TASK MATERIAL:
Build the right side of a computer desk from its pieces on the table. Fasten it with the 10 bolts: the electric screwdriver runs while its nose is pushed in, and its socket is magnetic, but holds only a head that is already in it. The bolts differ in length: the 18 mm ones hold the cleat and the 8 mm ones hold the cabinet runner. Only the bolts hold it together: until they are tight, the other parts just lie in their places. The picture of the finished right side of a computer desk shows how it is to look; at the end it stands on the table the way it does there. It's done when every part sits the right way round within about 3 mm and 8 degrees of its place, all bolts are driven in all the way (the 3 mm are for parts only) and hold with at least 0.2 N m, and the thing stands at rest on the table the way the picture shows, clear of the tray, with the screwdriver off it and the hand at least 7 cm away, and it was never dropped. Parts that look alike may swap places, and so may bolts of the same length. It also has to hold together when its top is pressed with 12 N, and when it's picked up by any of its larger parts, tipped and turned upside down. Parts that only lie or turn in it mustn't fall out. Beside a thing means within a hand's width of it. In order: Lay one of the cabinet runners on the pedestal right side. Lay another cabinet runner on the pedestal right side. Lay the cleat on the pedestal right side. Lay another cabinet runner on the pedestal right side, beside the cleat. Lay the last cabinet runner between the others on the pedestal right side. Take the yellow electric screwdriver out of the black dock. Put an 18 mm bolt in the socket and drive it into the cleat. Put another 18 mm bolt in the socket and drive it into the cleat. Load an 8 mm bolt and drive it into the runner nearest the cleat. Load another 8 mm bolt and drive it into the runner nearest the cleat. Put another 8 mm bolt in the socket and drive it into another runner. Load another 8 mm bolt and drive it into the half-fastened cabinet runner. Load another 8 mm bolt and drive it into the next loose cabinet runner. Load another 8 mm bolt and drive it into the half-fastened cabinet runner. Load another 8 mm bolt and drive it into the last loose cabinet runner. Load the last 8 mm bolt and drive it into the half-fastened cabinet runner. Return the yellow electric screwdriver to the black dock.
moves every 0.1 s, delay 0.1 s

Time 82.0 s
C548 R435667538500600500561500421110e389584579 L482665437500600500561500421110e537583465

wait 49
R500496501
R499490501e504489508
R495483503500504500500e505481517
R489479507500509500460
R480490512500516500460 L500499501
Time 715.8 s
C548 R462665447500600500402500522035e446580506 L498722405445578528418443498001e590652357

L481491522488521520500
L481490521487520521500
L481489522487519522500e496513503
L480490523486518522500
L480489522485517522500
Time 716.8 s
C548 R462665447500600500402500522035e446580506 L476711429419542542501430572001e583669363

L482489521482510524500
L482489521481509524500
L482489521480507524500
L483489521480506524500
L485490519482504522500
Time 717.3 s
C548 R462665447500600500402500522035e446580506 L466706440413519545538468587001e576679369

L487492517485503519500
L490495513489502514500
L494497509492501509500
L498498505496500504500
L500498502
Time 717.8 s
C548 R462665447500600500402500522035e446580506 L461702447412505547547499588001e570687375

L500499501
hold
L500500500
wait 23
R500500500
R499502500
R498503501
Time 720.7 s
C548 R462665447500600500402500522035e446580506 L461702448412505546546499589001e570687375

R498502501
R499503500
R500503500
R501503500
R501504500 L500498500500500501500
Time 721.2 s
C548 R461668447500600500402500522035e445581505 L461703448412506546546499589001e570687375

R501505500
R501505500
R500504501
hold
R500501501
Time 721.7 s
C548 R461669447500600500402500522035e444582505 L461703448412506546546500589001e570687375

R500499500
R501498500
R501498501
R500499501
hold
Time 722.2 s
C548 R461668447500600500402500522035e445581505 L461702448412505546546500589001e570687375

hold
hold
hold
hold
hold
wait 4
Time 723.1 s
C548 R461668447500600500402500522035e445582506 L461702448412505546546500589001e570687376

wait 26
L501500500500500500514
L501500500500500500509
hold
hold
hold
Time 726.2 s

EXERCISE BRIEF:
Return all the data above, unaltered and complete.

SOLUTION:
Build the right side of a computer desk from its pieces on the table. Fasten it with the 10 bolts: the electric screwdriver runs while its nose is pushed in, and its socket is magnetic, but holds only a head that is already in it. The bolts differ in length: the 18 mm ones hold the cleat and the 8 mm ones hold the cabinet runner. Only the bolts hold it together: until they are tight, the other parts just lie in their places. The picture of the finished right side of a computer desk shows how it is to look; at the end it stands on the table the way it does there. It's done when every part sits the right way round within about 3 mm and 8 degrees of its place, all bolts are driven in all the way (the 3 mm are for parts only) and hold with at least 0.2 N m, and the thing stands at rest on the table the way the picture shows, clear of the tray, with the screwdriver off it and the hand at least 7 cm away, and it was never dropped. Parts that look alike may swap places, and so may bolts of the same length. It also has to hold together when its top is pressed with 12 N, and when it's picked up by any of its larger parts, tipped and turned upside down. Parts that only lie or turn in it mustn't fall out. Beside a thing means within a hand's width of it. In order: Lay one of the cabinet runners on the pedestal right side. Lay another cabinet runner on the pedestal right side. Lay the cleat on the pedestal right side. Lay another cabinet runner on the pedestal right side, beside the cleat. Lay the last cabinet runner between the others on the pedestal right side. Take the yellow electric screwdriver out of the black dock. Put an 18 mm bolt in the socket and drive it into the cleat. Put another 18 mm bolt in the socket and drive it into the cleat. Load an 8 mm bolt and drive it into the runner nearest the cleat. Load another 8 mm bolt and drive it into the runner nearest the cleat. Put another 8 mm bolt in the socket and drive it into another runner. Load another 8 mm bolt and drive it into the half-fastened cabinet runner. Load another 8 mm bolt and drive it into the next loose cabinet runner. Load another 8 mm bolt and drive it into the half-fastened cabinet runner. Load another 8 mm bolt and drive it into the last loose cabinet runner. Load the last 8 mm bolt and drive it into the half-fastened cabinet runner. Return the yellow electric screwdriver to the black dock.
moves every 0.1 s, delay 0.1 s

Time 82.0 s
C548 R435667538500600500561500421110e389584579 L482665437500600500561500421110e537583465

wait 49
R500496501
R499490501e504489508
R495483503500504500500e505481517
R489479507500509500460
R480490512500516500460 L500499501
Time 715.8 s
C548 R462665447500600500402500522035e446580506 L498722405445578528418443498001e590652357

L481491522488521520500
L481490521487520521500
L481489522487519522500e496513503
L480490523486518522500
L480489522485517522500
Time 716.8 s
C548 R462665447500600500402500522035e446580506 L476711429419542542501430572001e583669363

L482489521482510524500
L482489521481509524500
L482489521480507524500
L483489521480506524500
L485490519482504522500
Time 717.3 s
C548 R462665447500600500402500522035e446580506 L466706440413519545538468587001e576679369

L487492517485503519500
L490495513489502514500
L494497509492501509500
L498498505496500504500
L500498502
Time 717.8 s
C548 R462665447500600500402500522035e446580506 L461702447412505547547499588001e570687375

L500499501
hold
L500500500
wait 23
R500500500
R499502500
R498503501
Time 720.7 s
C548 R462665447500600500402500522035e446580506 L461702448412505546546499589001e570687375

R498502501
R499503500
R500503500
R501503500
R501504500 L500498500500500501500
Time 721.2 s
C548 R461668447500600500402500522035e445581505 L461703448412506546546499589001e570687375

R501505500
R501505500
R500504501
hold
R500501501
Time 721.7 s
C548 R461669447500600500402500522035e444582505 L461703448412506546546500589001e570687375

R500499500
R501498500
R501498501
R500499501
hold
Time 722.2 s
C548 R461668447500600500402500522035e445581505 L461702448412505546546500589001e570687375

hold
hold
hold
hold
hold
wait 4
Time 723.1 s
C548 R461668447500600500402500522035e445582506 L461702448412505546546500589001e570687376

wait 26
L501500500500500500514
L501500500500500500509
hold
hold
hold
Time 726.2 s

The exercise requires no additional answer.